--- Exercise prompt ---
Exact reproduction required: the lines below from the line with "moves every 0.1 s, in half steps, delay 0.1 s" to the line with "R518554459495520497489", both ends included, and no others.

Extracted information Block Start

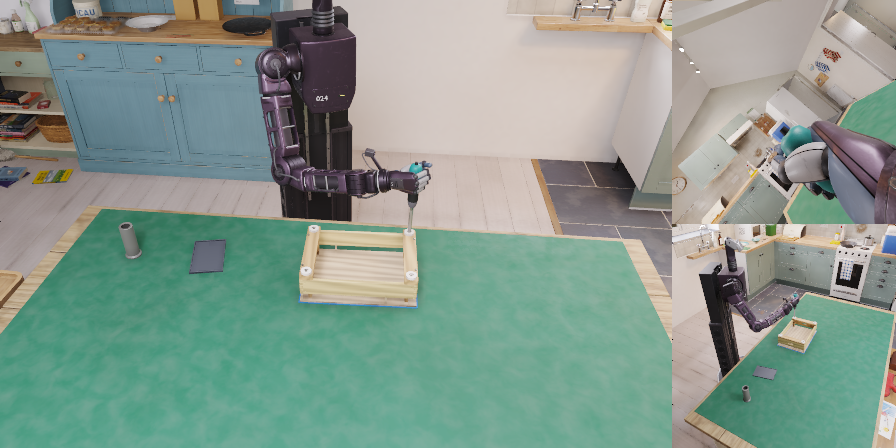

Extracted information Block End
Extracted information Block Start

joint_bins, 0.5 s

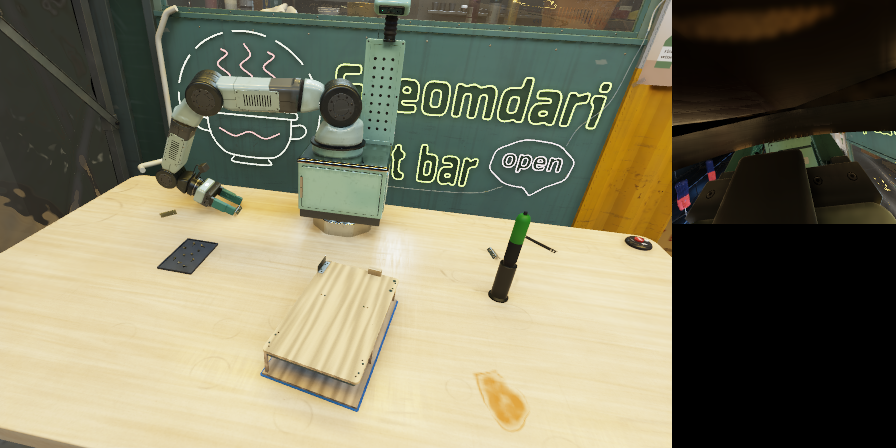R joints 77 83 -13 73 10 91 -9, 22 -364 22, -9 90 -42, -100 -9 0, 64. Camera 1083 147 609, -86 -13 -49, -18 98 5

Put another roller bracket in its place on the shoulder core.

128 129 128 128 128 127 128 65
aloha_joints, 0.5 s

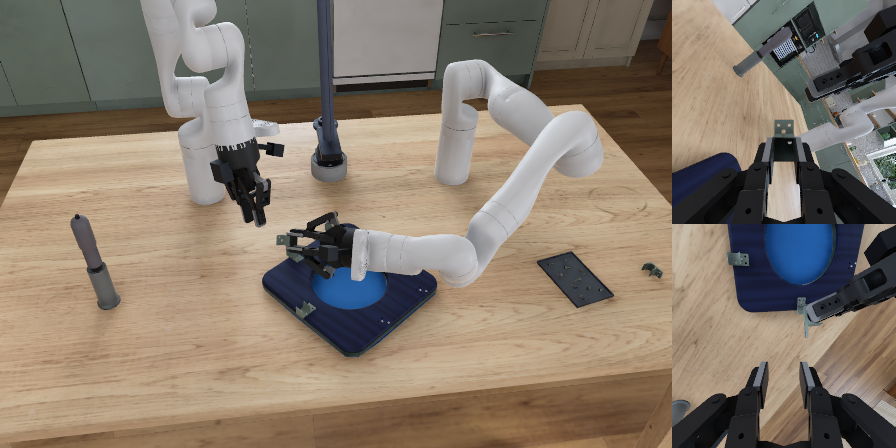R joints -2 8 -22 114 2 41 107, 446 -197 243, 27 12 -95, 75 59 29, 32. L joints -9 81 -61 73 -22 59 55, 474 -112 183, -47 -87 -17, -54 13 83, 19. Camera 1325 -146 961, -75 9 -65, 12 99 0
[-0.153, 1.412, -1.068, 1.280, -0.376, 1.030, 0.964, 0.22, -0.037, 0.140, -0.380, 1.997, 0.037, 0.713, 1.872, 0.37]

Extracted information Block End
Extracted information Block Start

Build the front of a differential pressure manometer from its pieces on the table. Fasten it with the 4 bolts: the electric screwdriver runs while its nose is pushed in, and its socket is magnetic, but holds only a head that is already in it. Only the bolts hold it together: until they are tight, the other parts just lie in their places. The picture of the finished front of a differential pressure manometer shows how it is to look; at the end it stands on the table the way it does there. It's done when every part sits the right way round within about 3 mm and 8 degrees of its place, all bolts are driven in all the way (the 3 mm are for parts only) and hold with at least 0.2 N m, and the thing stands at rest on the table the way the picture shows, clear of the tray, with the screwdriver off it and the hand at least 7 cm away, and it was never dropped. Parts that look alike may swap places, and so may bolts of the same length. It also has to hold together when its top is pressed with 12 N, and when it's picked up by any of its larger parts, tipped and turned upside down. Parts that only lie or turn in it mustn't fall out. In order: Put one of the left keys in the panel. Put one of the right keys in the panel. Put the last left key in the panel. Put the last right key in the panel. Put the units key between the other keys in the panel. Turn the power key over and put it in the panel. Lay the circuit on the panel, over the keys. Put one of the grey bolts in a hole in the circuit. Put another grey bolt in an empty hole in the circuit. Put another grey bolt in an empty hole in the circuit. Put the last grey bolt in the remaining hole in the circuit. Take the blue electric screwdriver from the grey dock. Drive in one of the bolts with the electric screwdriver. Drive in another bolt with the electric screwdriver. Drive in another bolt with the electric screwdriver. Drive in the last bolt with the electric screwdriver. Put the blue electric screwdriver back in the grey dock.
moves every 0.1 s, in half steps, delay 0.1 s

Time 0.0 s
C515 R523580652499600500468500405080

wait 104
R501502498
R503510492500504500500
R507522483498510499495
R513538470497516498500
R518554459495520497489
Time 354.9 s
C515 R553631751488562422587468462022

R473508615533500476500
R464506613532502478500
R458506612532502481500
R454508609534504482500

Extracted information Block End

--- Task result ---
moves every 0.1 s, in half steps, delay 0.1 s

Time 0.0 s
C515 R523580652499600500468500405080

wait 104
R501502498
R503510492500504500500
R507522483498510499495
R513538470497516498500
R518554459495520497489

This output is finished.